On Friday, Oct. 16, two different messages were being circulated regarding the numbers behind the COVID-19 pandemic in North Carolina – with two opposing messages as to how frightened the state citizens should be.

On Friday, the North Carolina Department of Health and Human Services (NCDHHS) released its latest coronavirus stats for the state with the alarming headline “NCDHHS Reports Highest One-Day Increase of COVID-19 Cases.” The same day, John Locke Foundation put out a video with the tagline, “COVID-19 Case Numbers Can Be Misleading. Here’s What You Should Know.”

The state is in the habit of reporting new COVID-19 numbers just about every day of the week, however, Friday’s press update from the NCDHHS was more ominous than most. It stated, “The North Carolina Department of Health and Human Services is reporting the state’s highest one-day increase of laboratory-confirmed COVID-19 cases to date with 2,684 new cases reported. The department is also reporting the second highest number of hospitalizations in the past 30 days, with 1,148 reported.”

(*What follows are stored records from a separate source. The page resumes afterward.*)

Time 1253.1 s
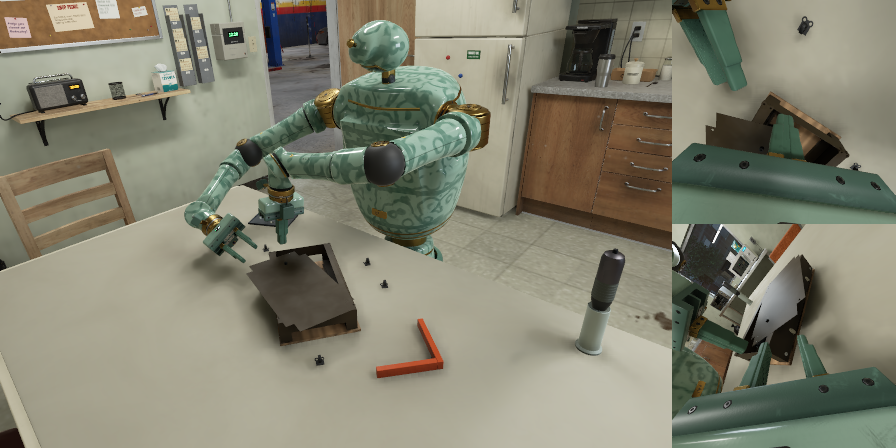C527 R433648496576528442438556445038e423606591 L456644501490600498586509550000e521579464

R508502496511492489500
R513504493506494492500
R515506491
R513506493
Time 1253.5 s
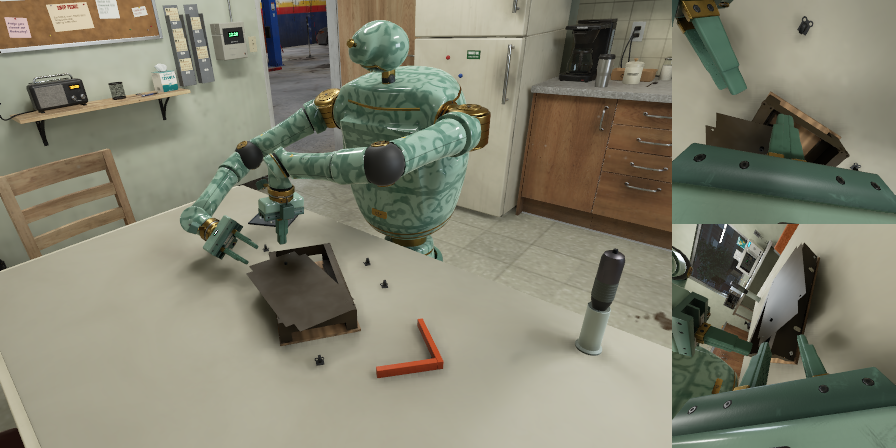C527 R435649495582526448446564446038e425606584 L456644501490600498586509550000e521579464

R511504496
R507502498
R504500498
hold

The state’s press release noted that the numbers were moving in the wrong direction – up rather than down – and also stated that it’s “more important than ever that all North Carolinians use the tools we have to slow the spread of the virus: wearing a face covering over your nose and mouth, waiting at least 6 feet from others and washing your hands often.”

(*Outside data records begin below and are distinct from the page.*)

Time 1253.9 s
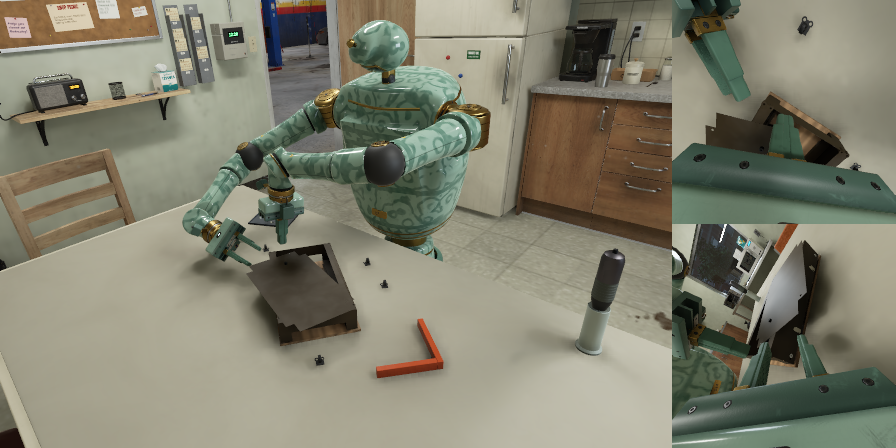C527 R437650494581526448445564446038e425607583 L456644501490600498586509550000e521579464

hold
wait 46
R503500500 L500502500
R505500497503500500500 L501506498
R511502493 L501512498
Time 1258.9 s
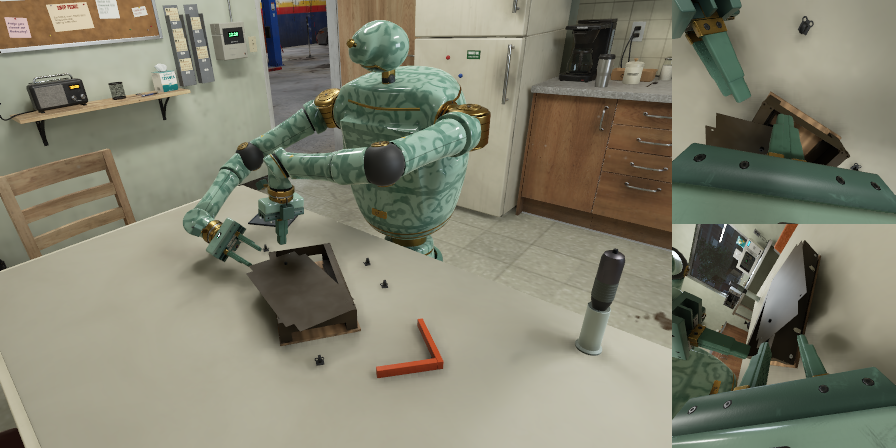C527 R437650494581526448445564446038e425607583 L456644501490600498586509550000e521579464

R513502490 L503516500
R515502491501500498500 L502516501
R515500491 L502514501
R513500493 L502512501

The four-minute video by the John Locke Foundation – which can be found at www.carolinajournal.com/video – criticizes NC Governor Roy Cooper and other state officials for using skewed information in order to justify a shutdown of the state for political purposes. The video states, for instance, that the hospitalization numbers for the disease include everyone in a hospital who has tested positive for coronavirus even when they are hospitalized for other reasons and are showing no COVID-related symptoms. It also points out that 99.75 percent of citizens in the state are not carrying the disease and therefore cannot pass it along to anyone else – despite the impression one might get from the constant barrage of news focused on the virus.